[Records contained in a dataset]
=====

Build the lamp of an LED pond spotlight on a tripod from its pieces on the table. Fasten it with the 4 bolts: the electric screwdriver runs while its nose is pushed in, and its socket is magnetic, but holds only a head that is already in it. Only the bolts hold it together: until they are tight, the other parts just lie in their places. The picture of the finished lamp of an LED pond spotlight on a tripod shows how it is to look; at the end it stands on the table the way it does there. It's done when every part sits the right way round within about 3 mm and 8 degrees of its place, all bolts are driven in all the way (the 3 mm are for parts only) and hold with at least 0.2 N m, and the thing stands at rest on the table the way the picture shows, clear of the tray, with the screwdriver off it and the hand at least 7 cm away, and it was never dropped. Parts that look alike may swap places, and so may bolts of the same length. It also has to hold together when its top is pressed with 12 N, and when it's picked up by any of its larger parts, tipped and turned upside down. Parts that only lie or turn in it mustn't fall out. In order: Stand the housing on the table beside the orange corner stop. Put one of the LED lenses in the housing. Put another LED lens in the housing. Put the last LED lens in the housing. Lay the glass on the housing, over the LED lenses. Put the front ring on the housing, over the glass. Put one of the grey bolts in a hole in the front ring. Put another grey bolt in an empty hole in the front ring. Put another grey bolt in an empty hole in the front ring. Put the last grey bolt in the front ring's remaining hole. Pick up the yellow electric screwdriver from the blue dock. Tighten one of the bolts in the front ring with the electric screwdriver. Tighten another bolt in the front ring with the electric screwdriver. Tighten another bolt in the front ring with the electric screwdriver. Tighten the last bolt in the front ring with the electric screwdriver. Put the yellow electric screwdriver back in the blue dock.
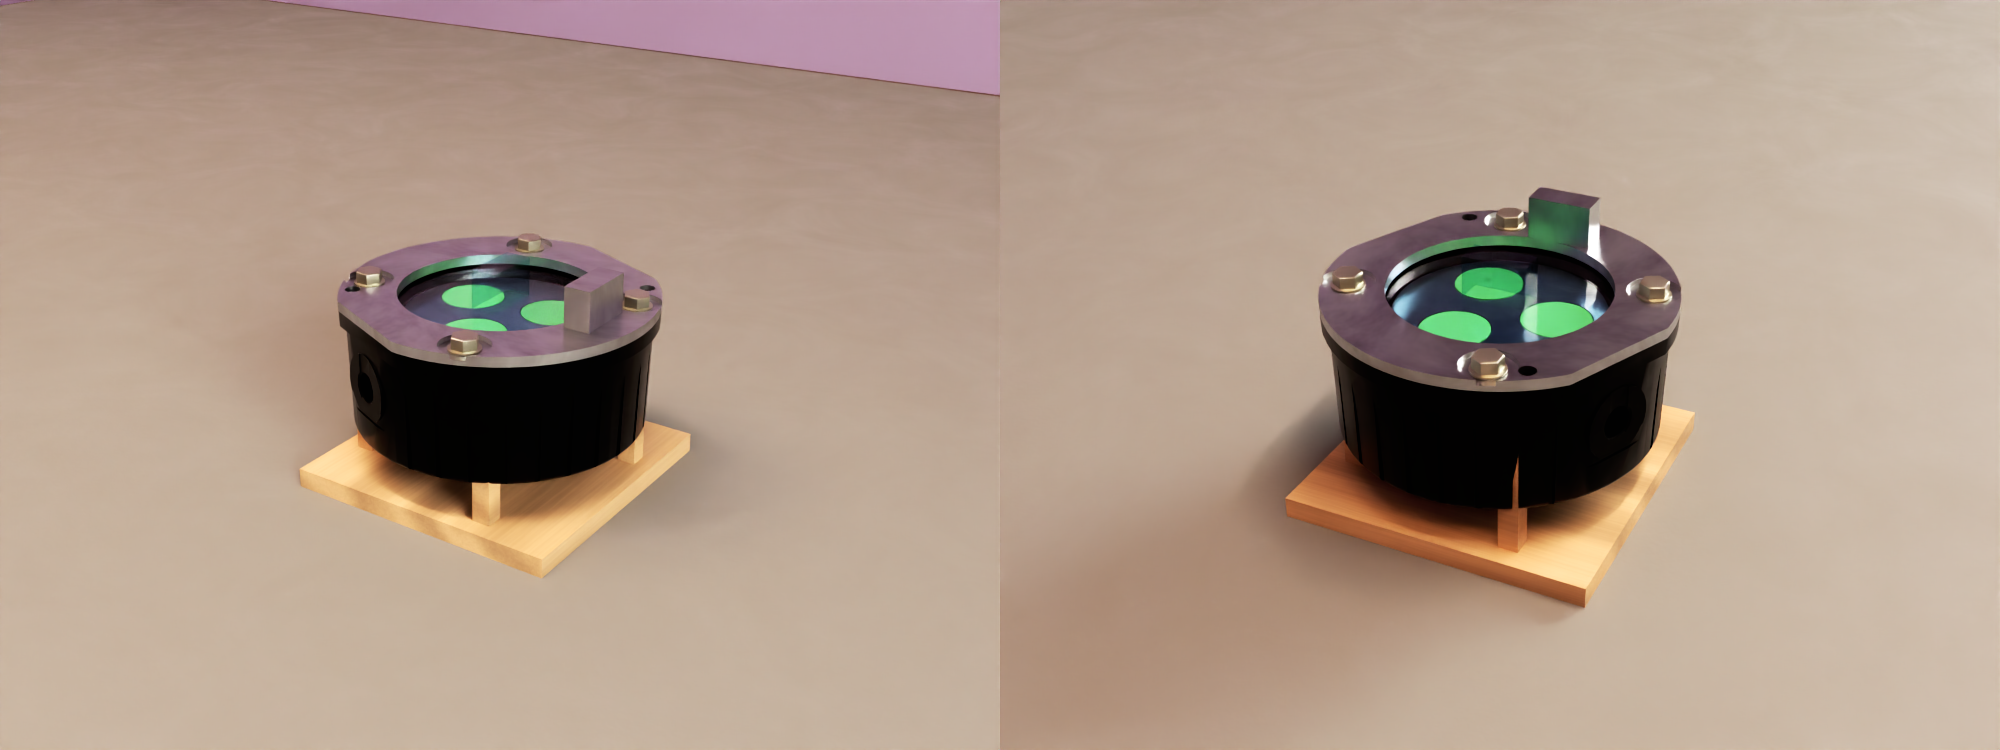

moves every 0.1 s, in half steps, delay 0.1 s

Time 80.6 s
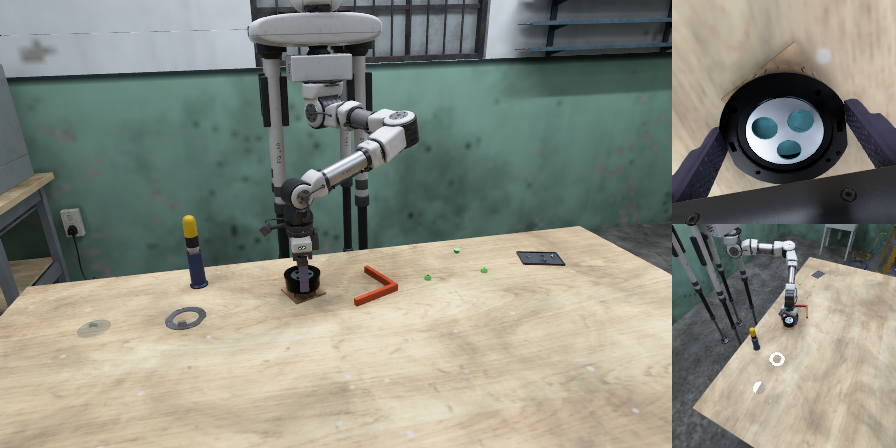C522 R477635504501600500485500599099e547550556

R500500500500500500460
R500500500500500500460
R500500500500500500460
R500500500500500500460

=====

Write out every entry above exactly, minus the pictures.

Build the lamp of an LED pond spotlight on a tripod from its pieces on the table. Fasten it with the 4 bolts: the electric screwdriver runs while its nose is pushed in, and its socket is magnetic, but holds only a head that is already in it. Only the bolts hold it together: until they are tight, the other parts just lie in their places. The picture of the finished lamp of an LED pond spotlight on a tripod shows how it is to look; at the end it stands on the table the way it does there. It's done when every part sits the right way round within about 3 mm and 8 degrees of its place, all bolts are driven in all the way (the 3 mm are for parts only) and hold with at least 0.2 N m, and the thing stands at rest on the table the way the picture shows, clear of the tray, with the screwdriver off it and the hand at least 7 cm away, and it was never dropped. Parts that look alike may swap places, and so may bolts of the same length. It also has to hold together when its top is pressed with 12 N, and when it's picked up by any of its larger parts, tipped and turned upside down. Parts that only lie or turn in it mustn't fall out. In order: Stand the housing on the table beside the orange corner stop. Put one of the LED lenses in the housing. Put another LED lens in the housing. Put the last LED lens in the housing. Lay the glass on the housing, over the LED lenses. Put the front ring on the housing, over the glass. Put one of the grey bolts in a hole in the front ring. Put another grey bolt in an empty hole in the front ring. Put another grey bolt in an empty hole in the front ring. Put the last grey bolt in the front ring's remaining hole. Pick up the yellow electric screwdriver from the blue dock. Tighten one of the bolts in the front ring with the electric screwdriver. Tighten another bolt in the front ring with the electric screwdriver. Tighten another bolt in the front ring with the electric screwdriver. Tighten the last bolt in the front ring with the electric screwdriver. Put the yellow electric screwdriver back in the blue dock.

moves every 0.1 s, in half steps, delay 0.1 s

Time 80.6 s
C522 R477635504501600500485500599099e547550556

R500500500500500500460
R500500500500500500460
R500500500500500500460
R500500500500500500460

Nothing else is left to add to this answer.